Having worked at companies with no more than ten employees for most of my adult life, I walked into my current job completely unprepared for the clash of personalities, communication styles, attitudes and posturing. I was dealt a stomach-punch this morning, in the form of an annoying client’s continued unhappiness with my work. On the phone, discussing a recent draft, the client told me that I “don’t possess the brain capacity” to understand his product, and therefore couldn’t be “expected to write well.”
Right, ok, well, how about FUCK YOU? How about I show you my resume? My CV? How about I scratch your car with my PHI BETA KAPPA KEY you self-important piece of trash?
I would beat that man over the head with one of my MANY PUBLISHED WORKS if he happened to be cowering in front of me right now.
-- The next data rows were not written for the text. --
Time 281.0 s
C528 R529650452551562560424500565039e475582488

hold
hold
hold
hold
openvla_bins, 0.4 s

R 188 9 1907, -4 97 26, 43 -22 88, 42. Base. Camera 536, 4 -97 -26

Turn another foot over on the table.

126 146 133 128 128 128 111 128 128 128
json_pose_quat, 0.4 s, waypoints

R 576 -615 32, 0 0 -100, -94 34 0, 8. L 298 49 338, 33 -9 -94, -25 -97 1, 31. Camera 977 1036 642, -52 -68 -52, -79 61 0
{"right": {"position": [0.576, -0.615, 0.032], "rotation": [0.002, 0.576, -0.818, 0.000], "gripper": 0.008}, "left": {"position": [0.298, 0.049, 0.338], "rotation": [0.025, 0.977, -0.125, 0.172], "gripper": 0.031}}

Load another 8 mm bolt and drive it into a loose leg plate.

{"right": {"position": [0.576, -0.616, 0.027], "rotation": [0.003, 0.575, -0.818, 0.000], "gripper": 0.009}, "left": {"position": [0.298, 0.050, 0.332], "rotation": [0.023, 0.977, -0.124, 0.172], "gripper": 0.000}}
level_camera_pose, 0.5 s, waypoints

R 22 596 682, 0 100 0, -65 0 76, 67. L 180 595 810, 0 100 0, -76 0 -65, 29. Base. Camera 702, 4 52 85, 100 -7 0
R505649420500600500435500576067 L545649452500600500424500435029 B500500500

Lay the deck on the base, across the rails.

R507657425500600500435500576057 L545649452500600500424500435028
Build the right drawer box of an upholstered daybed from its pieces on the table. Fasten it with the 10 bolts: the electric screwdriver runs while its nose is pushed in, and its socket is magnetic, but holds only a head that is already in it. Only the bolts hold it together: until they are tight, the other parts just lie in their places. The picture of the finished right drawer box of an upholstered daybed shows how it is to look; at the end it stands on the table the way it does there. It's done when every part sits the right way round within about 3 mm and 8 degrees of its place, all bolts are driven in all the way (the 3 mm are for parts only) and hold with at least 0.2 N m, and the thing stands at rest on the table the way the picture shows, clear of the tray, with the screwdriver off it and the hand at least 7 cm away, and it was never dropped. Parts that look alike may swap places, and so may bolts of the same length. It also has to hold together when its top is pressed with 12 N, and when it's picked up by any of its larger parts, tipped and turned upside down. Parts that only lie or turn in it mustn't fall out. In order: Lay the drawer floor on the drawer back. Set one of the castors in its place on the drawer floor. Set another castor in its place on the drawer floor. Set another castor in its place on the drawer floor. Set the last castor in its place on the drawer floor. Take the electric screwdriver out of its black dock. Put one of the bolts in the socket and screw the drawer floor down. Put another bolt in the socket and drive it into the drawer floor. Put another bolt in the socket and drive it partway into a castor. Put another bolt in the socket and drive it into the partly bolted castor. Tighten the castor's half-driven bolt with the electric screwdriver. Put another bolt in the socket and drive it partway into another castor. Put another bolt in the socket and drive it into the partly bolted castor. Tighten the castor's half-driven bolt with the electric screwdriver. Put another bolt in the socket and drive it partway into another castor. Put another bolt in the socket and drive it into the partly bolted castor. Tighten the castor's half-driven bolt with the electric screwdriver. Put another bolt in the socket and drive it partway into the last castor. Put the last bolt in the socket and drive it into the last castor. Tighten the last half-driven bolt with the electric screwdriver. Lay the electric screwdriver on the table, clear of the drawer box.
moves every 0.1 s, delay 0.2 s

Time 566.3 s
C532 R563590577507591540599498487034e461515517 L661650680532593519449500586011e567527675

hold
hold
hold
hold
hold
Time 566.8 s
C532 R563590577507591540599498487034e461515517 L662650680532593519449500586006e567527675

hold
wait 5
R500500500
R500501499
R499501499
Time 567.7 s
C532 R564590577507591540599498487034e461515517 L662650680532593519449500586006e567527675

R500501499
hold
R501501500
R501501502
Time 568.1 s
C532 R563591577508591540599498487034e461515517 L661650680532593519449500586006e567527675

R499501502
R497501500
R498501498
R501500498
But the thing is, it doesn’t matter. He wins. He can say whatever the hell he wants, because he’s the client, and he’s RIGHT.
And as hard as it is, I have to sit here and take it. I have to accept the fact that whatever the reason – my inability to understand the concept or his just being a jackass – I’ve failed. I can’t do the work correctly.
And it sucks and I want to quit and run from here to Park City along the ridges I can see out my office window. I want to walk away right now and, I don’t know, wait tables for the winter so I can ski everyday.
These are the times when, hands shaking and eyes welling up, I regret having left the outdoor industry. It’s far from perfect and some of the people are hard to work with, but at least there I understand the products well enough to write about them; at least there I’m well regarded, respected. Not called “mentally obtuse.”